This dataset contains long time series for production, consumption, and line flows, amounting to 20 years of data with a time resolution of one hour, for several thousands of loads and several hundreds of generators of various types representing the ultra-high-voltage transmission grid of continental Europe. The synthetic time series have been statistically validated agains real-world data.
The algorithm is described in a Nature Scientific Data paper. It relies on the PanTaGruEl model of the European transmission network -- the admittance of its lines as well as the location, type and capacity of its power generators -- and aggregated data gathered from the ENTSO-E transparency platform, such as power consumption aggregated at the national level.
The network information is encoded in the file europe_network.json. It is given in PowerModels format, which it itself derived from MatPower and compatible with PandaPower. The network features 7822 power lines and 553 transformers connecting 4097 buses, to which are attached 815 generators of various types.
The time series forming the core of this dataset are given in CSV format. Each CSV file is a table with 8736 rows, one for each hourly time step of a 364-day year. All years are truncated to exactly 52 weeks of 7 days, and start on a Monday (the load profiles are typically different during weekdays and weekends). The number of columns depends on the type of table: there are 4097 columns in load files, 815 for generators, and 8375 for lines (including transformers). Each column is described by a header corresponding to the element identifier in the network file. All values are given in per-unit, both in the model file and in the tables, i.e. they are multiples of a base unit taken to be 100 MW.

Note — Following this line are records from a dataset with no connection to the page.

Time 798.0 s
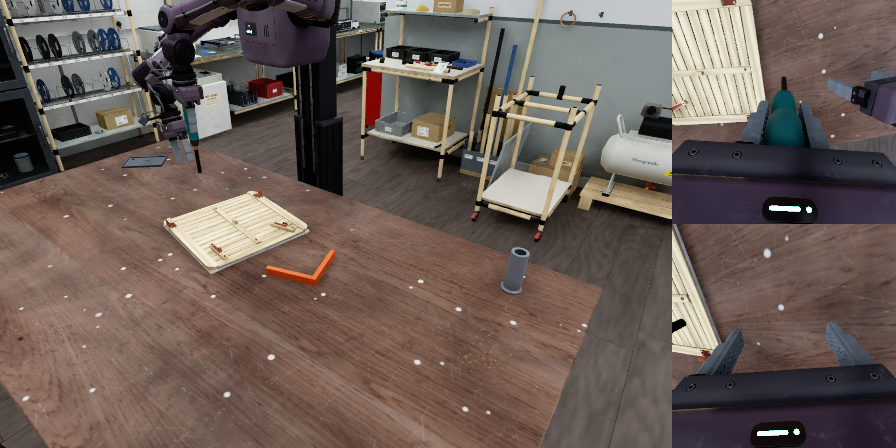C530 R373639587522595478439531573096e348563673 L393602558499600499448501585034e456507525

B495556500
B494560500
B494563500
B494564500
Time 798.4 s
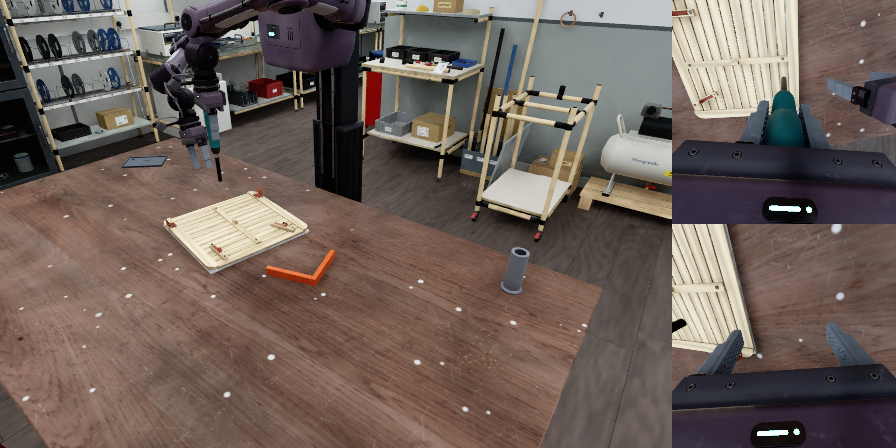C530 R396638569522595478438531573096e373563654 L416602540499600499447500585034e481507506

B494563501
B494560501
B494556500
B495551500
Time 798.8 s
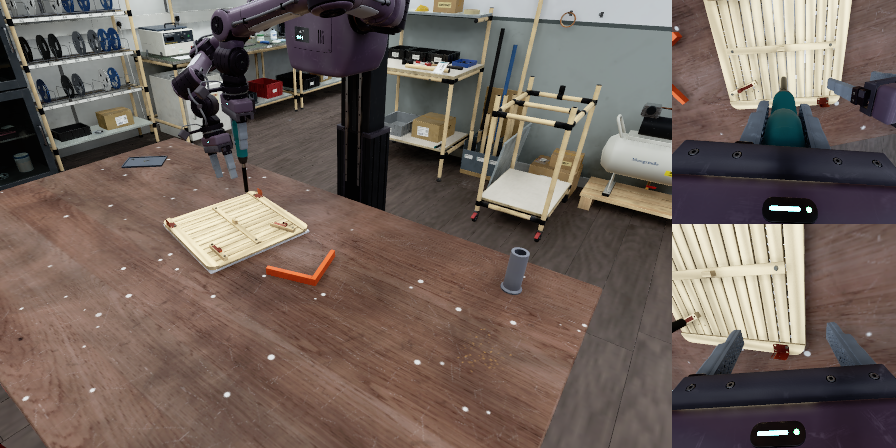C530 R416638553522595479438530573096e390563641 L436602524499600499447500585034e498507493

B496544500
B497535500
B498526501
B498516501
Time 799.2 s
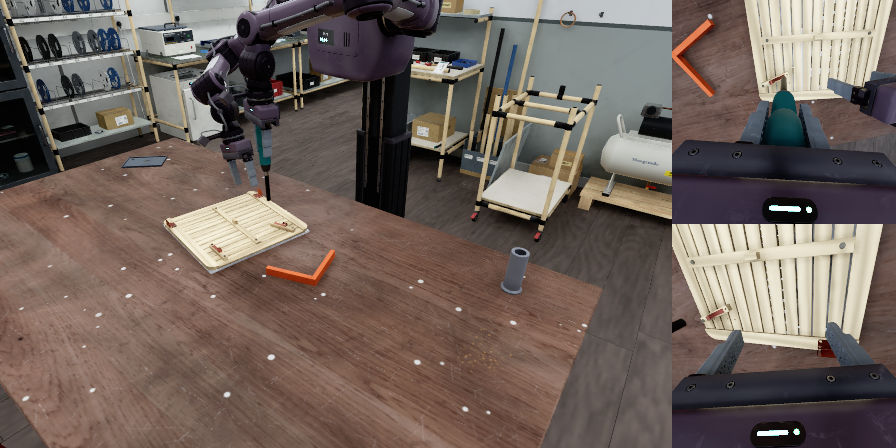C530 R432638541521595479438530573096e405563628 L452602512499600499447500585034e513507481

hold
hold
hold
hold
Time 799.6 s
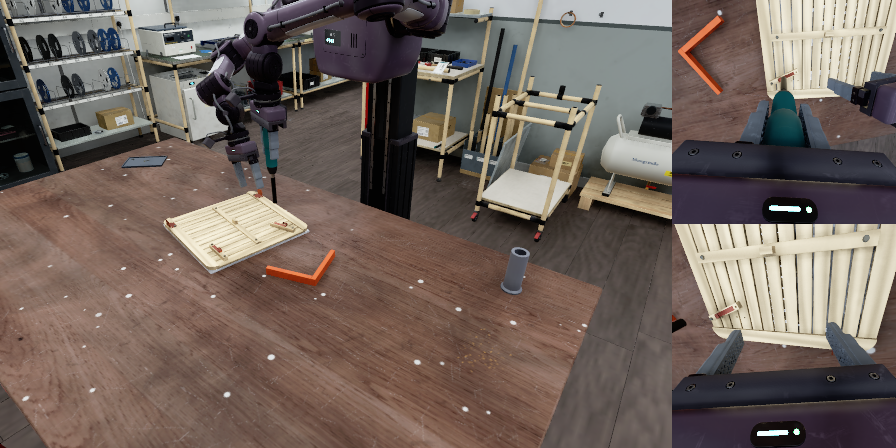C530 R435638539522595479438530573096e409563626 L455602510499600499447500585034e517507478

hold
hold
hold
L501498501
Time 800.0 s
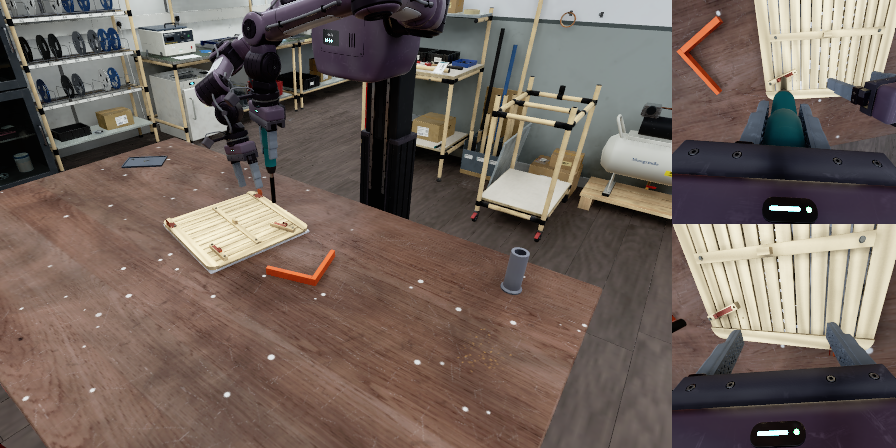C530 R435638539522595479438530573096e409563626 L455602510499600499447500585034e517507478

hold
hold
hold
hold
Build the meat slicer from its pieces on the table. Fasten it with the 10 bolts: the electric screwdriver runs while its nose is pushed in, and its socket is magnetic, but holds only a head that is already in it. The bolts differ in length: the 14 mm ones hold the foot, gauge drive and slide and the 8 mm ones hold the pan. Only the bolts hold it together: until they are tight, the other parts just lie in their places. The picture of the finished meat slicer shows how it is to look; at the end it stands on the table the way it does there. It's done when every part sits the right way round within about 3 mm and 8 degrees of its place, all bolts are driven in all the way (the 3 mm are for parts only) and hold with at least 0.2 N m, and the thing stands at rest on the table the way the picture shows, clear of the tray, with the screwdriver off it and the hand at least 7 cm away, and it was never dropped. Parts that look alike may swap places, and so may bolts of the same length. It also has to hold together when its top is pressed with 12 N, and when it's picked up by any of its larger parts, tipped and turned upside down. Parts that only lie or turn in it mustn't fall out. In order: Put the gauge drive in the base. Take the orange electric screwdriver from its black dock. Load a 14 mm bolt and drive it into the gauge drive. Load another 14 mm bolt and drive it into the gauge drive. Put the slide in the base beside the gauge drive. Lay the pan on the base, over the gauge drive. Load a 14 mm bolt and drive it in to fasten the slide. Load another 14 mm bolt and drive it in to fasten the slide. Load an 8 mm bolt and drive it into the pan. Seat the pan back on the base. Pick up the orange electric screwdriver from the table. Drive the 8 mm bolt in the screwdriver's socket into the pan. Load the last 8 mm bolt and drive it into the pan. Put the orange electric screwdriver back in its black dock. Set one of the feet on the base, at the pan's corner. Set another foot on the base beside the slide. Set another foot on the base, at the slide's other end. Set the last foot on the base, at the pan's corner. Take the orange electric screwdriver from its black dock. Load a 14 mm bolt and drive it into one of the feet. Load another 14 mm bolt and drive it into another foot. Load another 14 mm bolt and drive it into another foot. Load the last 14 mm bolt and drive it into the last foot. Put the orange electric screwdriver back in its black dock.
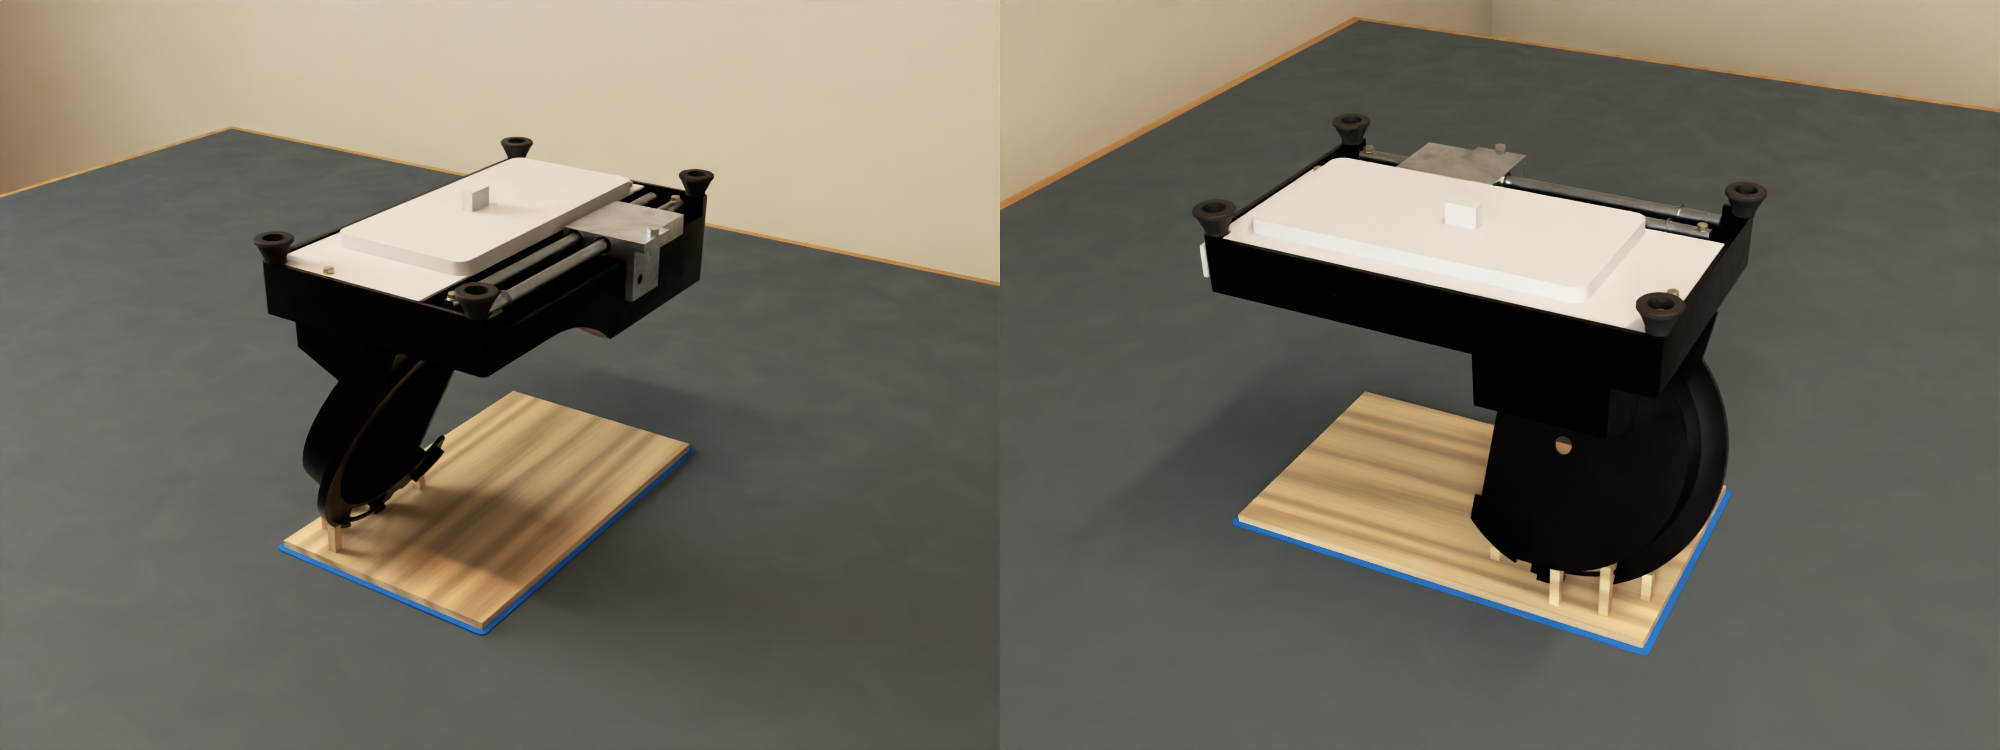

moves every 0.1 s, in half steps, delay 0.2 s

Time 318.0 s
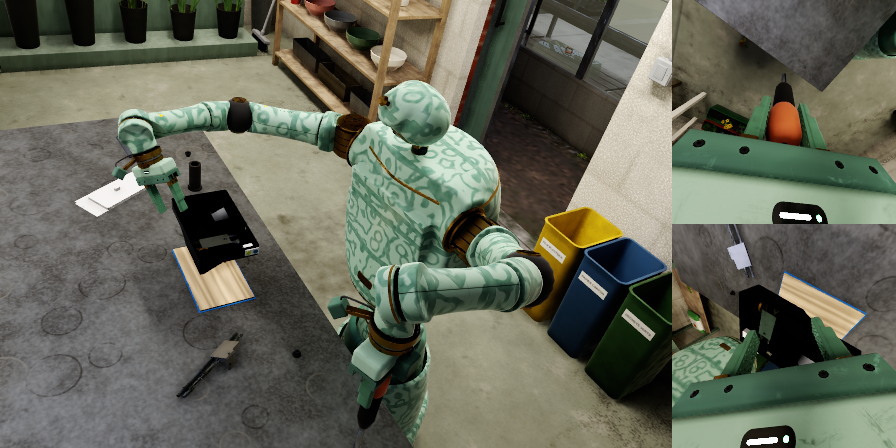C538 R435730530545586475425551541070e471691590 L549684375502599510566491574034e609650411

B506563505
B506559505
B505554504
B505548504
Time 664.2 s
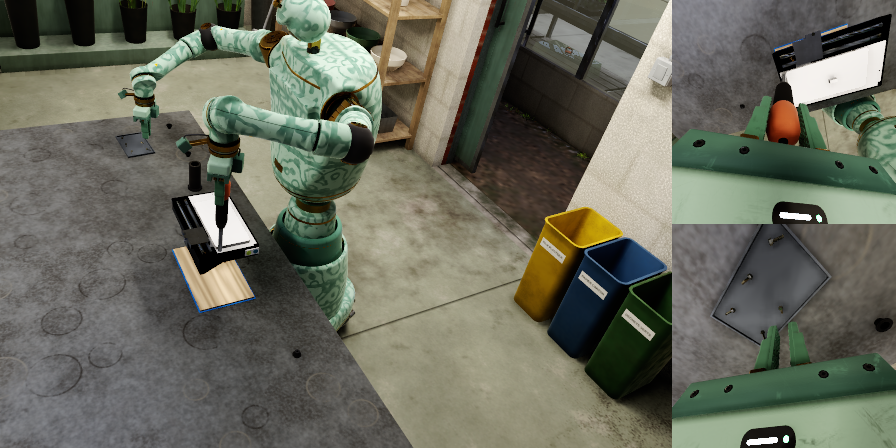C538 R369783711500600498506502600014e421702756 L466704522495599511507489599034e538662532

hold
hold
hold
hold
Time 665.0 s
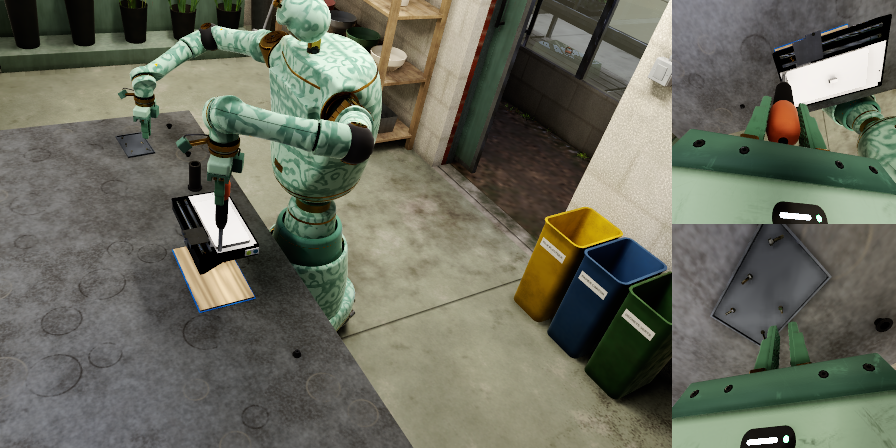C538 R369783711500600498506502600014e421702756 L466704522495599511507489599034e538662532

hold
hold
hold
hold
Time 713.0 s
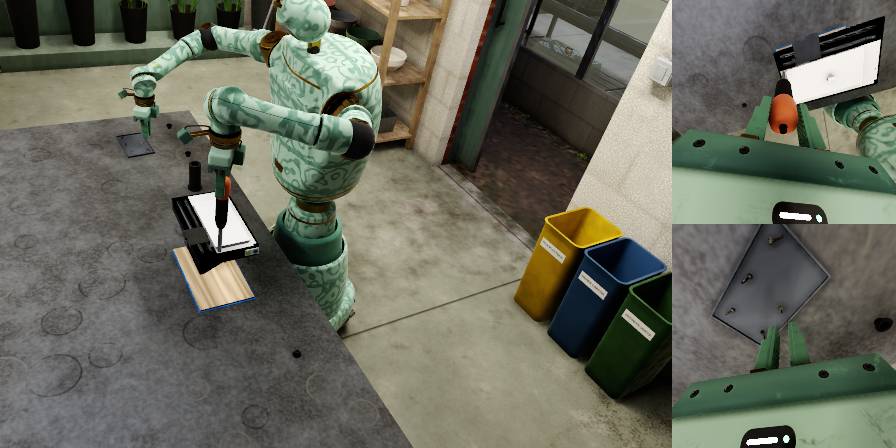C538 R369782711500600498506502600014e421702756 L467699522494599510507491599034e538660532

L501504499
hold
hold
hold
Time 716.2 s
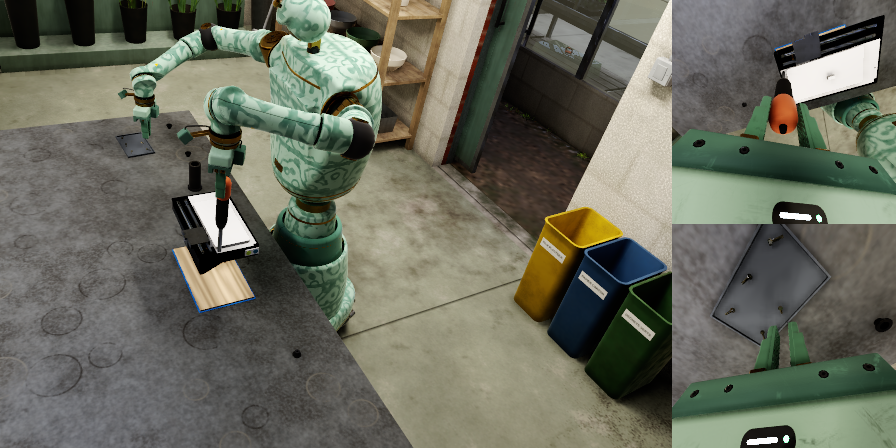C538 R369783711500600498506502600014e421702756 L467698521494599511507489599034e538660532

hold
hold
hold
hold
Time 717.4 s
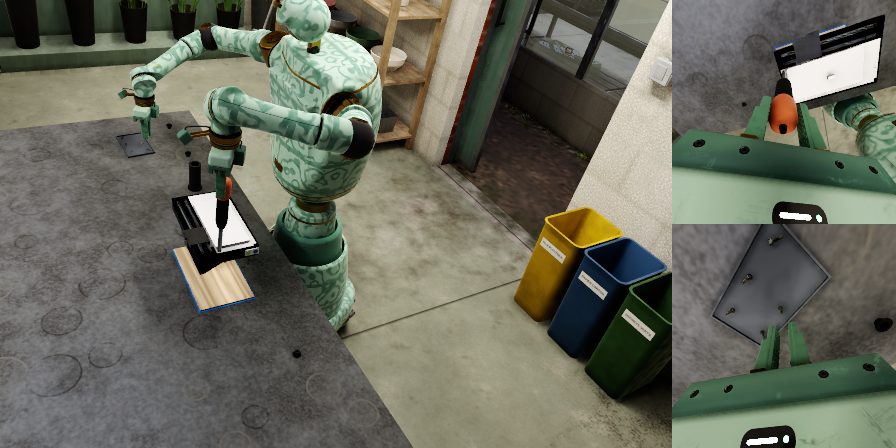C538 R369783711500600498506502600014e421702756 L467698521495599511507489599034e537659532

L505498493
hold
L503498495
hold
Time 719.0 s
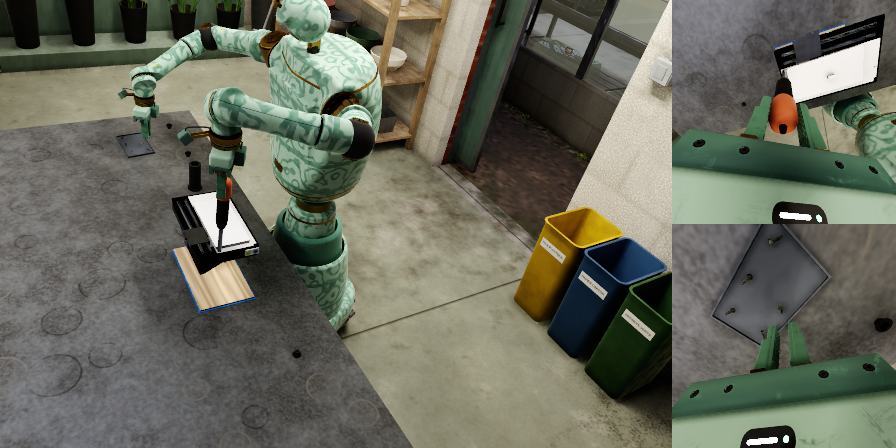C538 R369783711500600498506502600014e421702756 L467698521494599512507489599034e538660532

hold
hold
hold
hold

There are 20 tables of each type, labeled with a reference year (2016 to 2020) and an index (1 to 4), zipped into archive files arranged by year. This amount to a total of 20 years of synthetic data. When using loads, generators, and lines profiles together, it is important to use the same label: for instance, the files loads_2020_1.csv, gens_2020_1.csv, and lines_2020_1.csv represent a same year of the dataset, whereas gens_2020_2.csv is unrelated (it actually shares some features, such as nuclear profiles, but it is based on a dispatch with distinct loads).
The time series can be used without a reference to the network file, simply using all or a selection of columns of the CSV files, depending on the needs. We show below how to select series from a particular country, or how to aggregate hourly time steps into days or weeks. These examples use Python and the data analyis library pandas, but other frameworks can be used as well (Matlab, Julia). Since all the yearly time series are periodic, it is always possible to define a coherent time window modulo the length of the series.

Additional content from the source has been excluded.